Firrst of all, there are people who justly deserve eternal torture. The length of a crime has no bearing on the length of the punishment, drinking poison only takes seconds to make one pass away forever, shooting someone is done instantly while prison time can be as lengthy as it gets, etc. It's not hard then to say, for example, that a murderer like Hitler should pay the price of every human life he took unfairly, and since human life is infinitely valuable, infinite punishment is the only right thing here.
And speaking of love, I didn't negate benevolence altogether, I'm objecting to omnibenevolence. You already seem to agree that God can't love people condemned to eternal damnation. Well, there are people who deserve it. God is benevolent, sure, and there are Muslims - whose religion doesn't say their God is all-loving - who worship God out of love, namely, adepts of Sufism.

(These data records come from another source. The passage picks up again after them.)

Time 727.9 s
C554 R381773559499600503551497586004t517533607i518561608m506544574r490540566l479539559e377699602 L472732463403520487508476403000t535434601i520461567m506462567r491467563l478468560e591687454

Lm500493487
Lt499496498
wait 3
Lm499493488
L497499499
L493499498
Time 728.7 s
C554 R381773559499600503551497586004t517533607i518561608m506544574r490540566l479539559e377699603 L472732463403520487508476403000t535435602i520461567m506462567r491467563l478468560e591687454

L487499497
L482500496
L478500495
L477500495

(February 19, 2020 at 12:59 pm)Mister Agenda Wrote: If you're never able to change your mind, in what sense is your will free? You forgot about the part of free will where you're free to make a different choice. An omniscient being literally cannot make a different choice, all of its choices were predetermined. No thought or decision making is involved, the moment you are omniscient with regard to the future, that's the moment all of your choices are set in diamond.

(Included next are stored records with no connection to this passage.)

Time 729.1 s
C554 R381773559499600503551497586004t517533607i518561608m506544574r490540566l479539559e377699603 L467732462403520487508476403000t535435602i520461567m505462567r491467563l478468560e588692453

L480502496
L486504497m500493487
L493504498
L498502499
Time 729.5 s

"Thought" and "decision making" are, again, specific to the human thought process. You say "all of its choices were predetermined" without explaining exactly what you mean by predetermined. Predetermined by whom? If by God himself, then so much the better, as long as he makes the absolute best choices -which he does by defintion. God was always there and he does what he wants without any external force or condition influencing his actions, and this is free will.
Even the word decision is not appropriate when speaking about a supreme being, decision underlies some studying done beforehand, which is of course not the case with an omnipotent being.
You say : "the moment you are omniscient with regard to the future, that's the moment all of your choices are set in diamond." And I agree. And it's not a problem, God is that good by definition.
(February 19, 2020 at 12:59 pm)Mister Agenda Wrote: It's all a pure product of the human mind, at least the ones who believe in God's love are being kind of sweet. Everyone who believe in a god takes a god with half-baked attributes seriously, because they're all half-baked. None of the supposed gods or Gods changes anything in anybody's life except for the psychological effect on their attitudes and actions; because they're all imaginary or might as well be because none of them have an existence that is verifiable in any rational way. They're all only as real as their followers belief in them. There is nothing to be done with the god question because there either aren't any gods or they are completely undetectable.
We believe in God's love too, only not in the omni sense. The three omni God, if he exists, actually does change the eternal portions of all our lives - our afterlife. And thus, he does have, theoretically, a bearing on our existence. And as I said, this same God can't be undetectable logically. But if you establish that this is the case, by ruling out the major revelations out there as complete fabrications, then you're done.